- Theatrical release poster
- Italian: Qui rido io
- Directed by: Mario Martone
- Screenplay by: Mario Martone; Ippolita Di Majo;
- Story by: Mario Martone; Ippolita Di Majo;
- Produced by: Nicola Giuliano; Francesca Cima; Carlotta Calori;
- Starring: Toni Servillo; Maria Nazionale; Cristiana Dell'Anna; Antonia Truppo; Eduardo Scarpetta; Roberto De Francesco; Lino Musella; Marzia Onorato; Paolo Pierobon; Gianfelice Imparato; Iaia Forte;
- Cinematography: Renato Berta
- Edited by: Jacopo Quadri
- Production companies: Indigo Film; Rai Cinema; Tornasol;
- Distributed by: 01 Distribution
- Release dates: 7 September 2021 (Venice); 9 September 2021 (Italy);
- Running time: 133 minutes
- Countries: Italy; Spain;
- Languages: Italian, Neapolitan

= The King of Laughter =

2021 Italian-Spanish biographical drama

The King of Laughter (Qui rido io) is a 2021 Italian-Spanish biographical drama film directed by Mario Martone about actor and playwright Eduardo Scarpetta's legal battle against Gabriele D'Annunzio over his parody of the latter's The Daughter of Iorio (1904). Toni Servillo stars as Scarpetta.

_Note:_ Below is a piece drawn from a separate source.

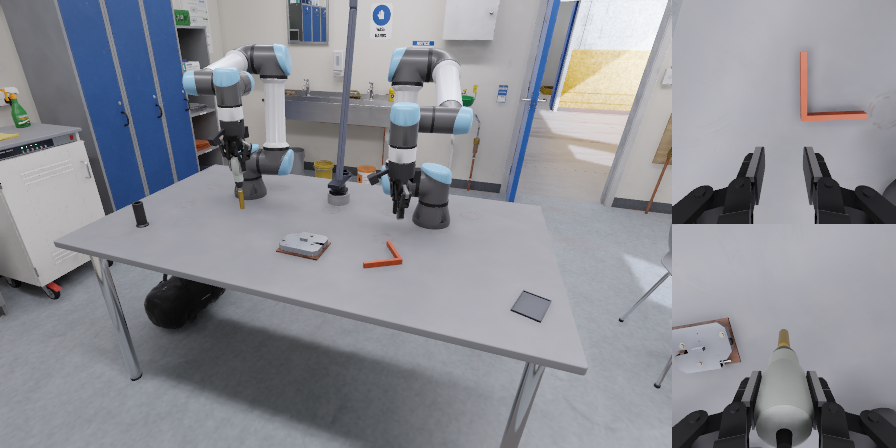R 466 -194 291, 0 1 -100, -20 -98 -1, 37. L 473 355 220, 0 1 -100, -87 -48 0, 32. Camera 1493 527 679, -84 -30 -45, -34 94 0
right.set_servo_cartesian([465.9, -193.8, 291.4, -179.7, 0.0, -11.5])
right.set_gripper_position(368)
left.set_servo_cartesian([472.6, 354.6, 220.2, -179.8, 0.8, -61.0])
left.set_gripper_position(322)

The film was selected to compete for the Golden Lion at the 78th Venice International Film Festival.

==Reception==
The King of Laughter has an approval rating of 75% on review aggregator website Rotten Tomatoes, based on 8 reviews, and an average rating of 6.3/10.

Reviewing the film for Variety at the Venice Film Festival, Guy Lodge wrote, "Martone’s film certainly appears to channel the spirit of Scarpetta, though its 18-course tribute banquet doesn’t leave you particularly hungry to investigate further."